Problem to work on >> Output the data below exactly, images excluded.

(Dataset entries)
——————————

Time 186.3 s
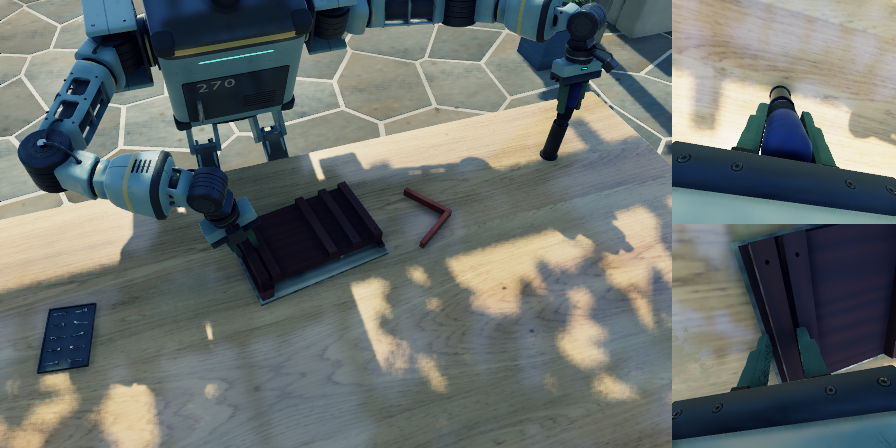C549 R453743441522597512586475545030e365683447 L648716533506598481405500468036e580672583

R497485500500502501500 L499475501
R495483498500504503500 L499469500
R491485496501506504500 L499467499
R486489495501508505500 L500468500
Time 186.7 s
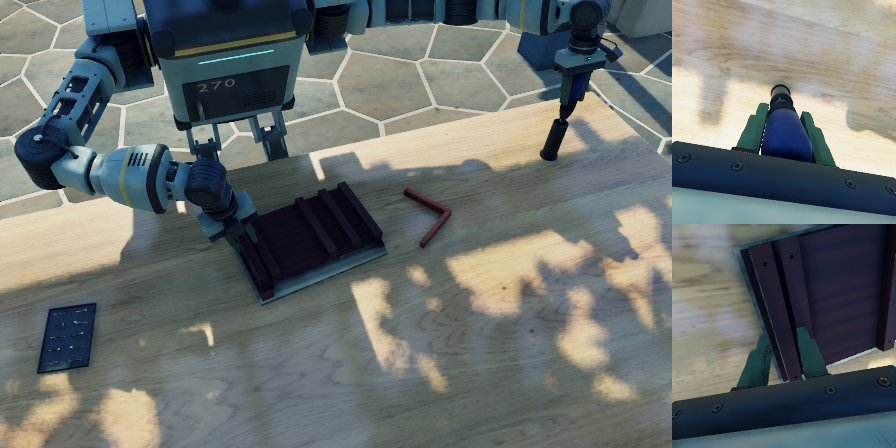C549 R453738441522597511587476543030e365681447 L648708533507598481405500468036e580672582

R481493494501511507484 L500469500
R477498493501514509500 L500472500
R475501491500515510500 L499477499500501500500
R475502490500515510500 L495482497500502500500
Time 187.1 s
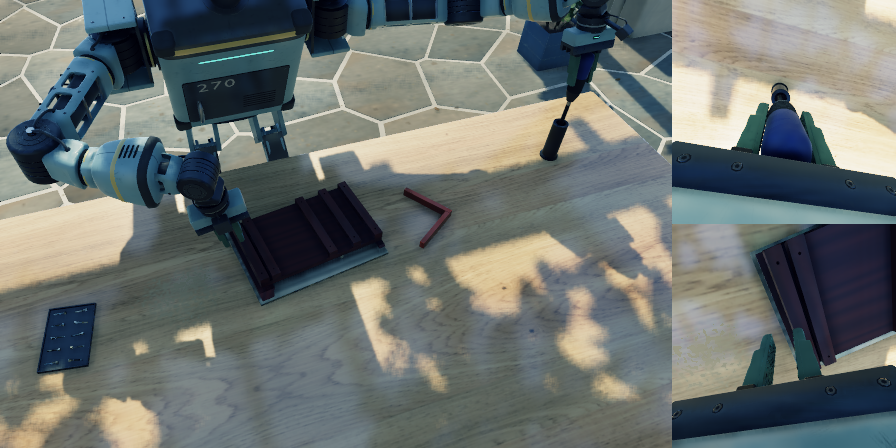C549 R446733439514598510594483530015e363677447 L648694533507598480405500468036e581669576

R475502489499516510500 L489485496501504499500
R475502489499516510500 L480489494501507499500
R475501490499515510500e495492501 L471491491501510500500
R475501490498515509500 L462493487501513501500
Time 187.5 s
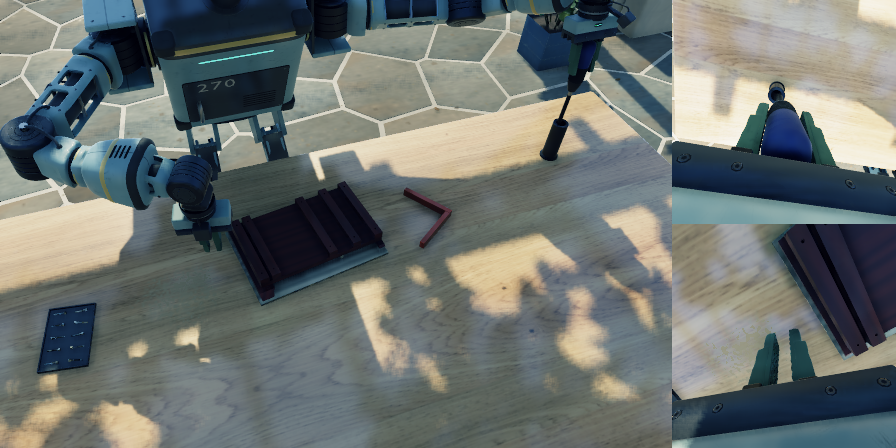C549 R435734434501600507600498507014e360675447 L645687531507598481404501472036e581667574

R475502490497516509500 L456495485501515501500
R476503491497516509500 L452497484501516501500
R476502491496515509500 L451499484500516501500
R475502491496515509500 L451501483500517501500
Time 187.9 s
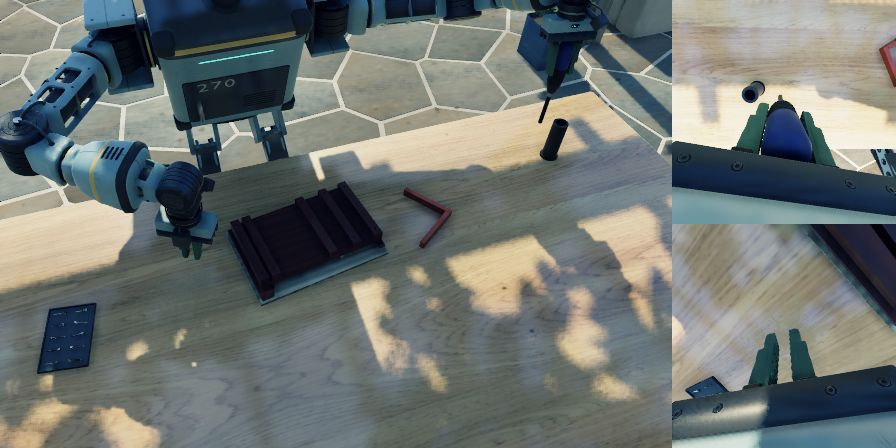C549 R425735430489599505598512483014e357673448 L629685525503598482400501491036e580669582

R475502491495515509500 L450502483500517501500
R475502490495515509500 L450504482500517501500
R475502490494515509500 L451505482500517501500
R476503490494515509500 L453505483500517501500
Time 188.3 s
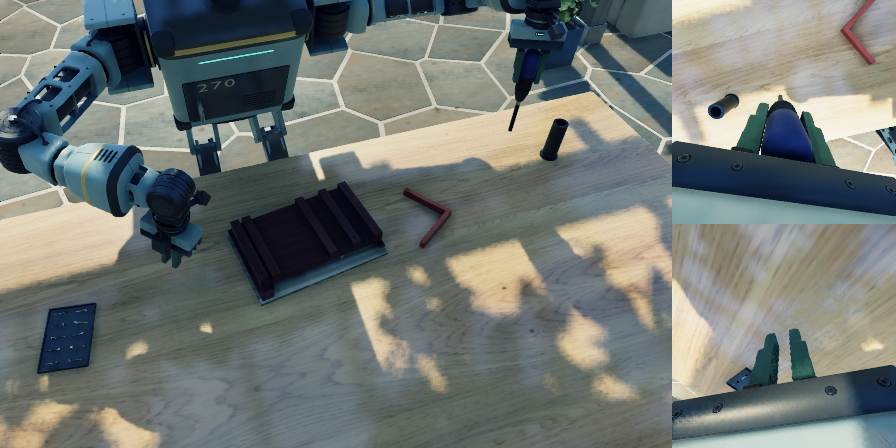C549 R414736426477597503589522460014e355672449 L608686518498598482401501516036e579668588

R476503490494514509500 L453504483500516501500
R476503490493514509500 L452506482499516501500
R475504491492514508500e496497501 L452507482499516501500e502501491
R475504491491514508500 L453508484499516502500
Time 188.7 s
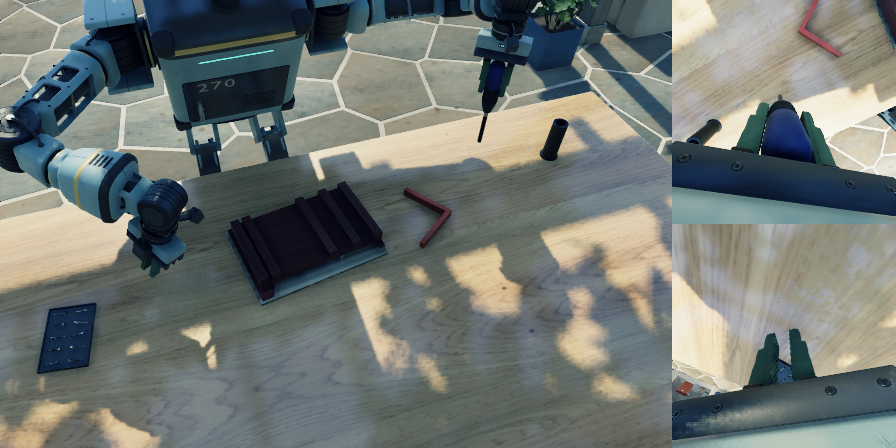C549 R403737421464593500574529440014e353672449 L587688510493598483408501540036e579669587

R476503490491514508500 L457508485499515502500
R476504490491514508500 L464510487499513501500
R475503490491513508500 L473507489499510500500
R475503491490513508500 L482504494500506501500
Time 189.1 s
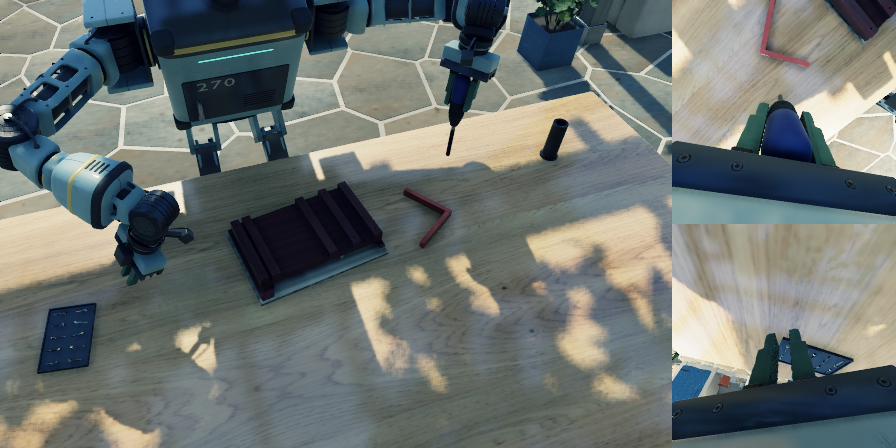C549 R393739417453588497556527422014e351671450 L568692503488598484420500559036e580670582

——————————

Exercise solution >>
Time 186.3 s
C549 R453743441522597512586475545030e365683447 L648716533506598481405500468036e580672583

R497485500500502501500 L499475501
R495483498500504503500 L499469500
R491485496501506504500 L499467499
R486489495501508505500 L500468500
Time 186.7 s
C549 R453738441522597511587476543030e365681447 L648708533507598481405500468036e580672582

R481493494501511507484 L500469500
R477498493501514509500 L500472500
R475501491500515510500 L499477499500501500500
R475502490500515510500 L495482497500502500500
Time 187.1 s
C549 R446733439514598510594483530015e363677447 L648694533507598480405500468036e581669576

R475502489499516510500 L489485496501504499500
R475502489499516510500 L480489494501507499500
R475501490499515510500e495492501 L471491491501510500500
R475501490498515509500 L462493487501513501500
Time 187.5 s
C549 R435734434501600507600498507014e360675447 L645687531507598481404501472036e581667574

R475502490497516509500 L456495485501515501500
R476503491497516509500 L452497484501516501500
R476502491496515509500 L451499484500516501500
R475502491496515509500 L451501483500517501500
Time 187.9 s
C549 R425735430489599505598512483014e357673448 L629685525503598482400501491036e580669582

R475502491495515509500 L450502483500517501500
R475502490495515509500 L450504482500517501500
R475502490494515509500 L451505482500517501500
R476503490494515509500 L453505483500517501500
Time 188.3 s
C549 R414736426477597503589522460014e355672449 L608686518498598482401501516036e579668588

R476503490494514509500 L453504483500516501500
R476503490493514509500 L452506482499516501500
R475504491492514508500e496497501 L452507482499516501500e502501491
R475504491491514508500 L453508484499516502500
Time 188.7 s
C549 R403737421464593500574529440014e353672449 L587688510493598483408501540036e579669587

R476503490491514508500 L457508485499515502500
R476504490491514508500 L464510487499513501500
R475503490491513508500 L473507489499510500500
R475503491490513508500 L482504494500506501500
Time 189.1 s
C549 R393739417453588497556527422014e351671450 L568692503488598484420500559036e580670582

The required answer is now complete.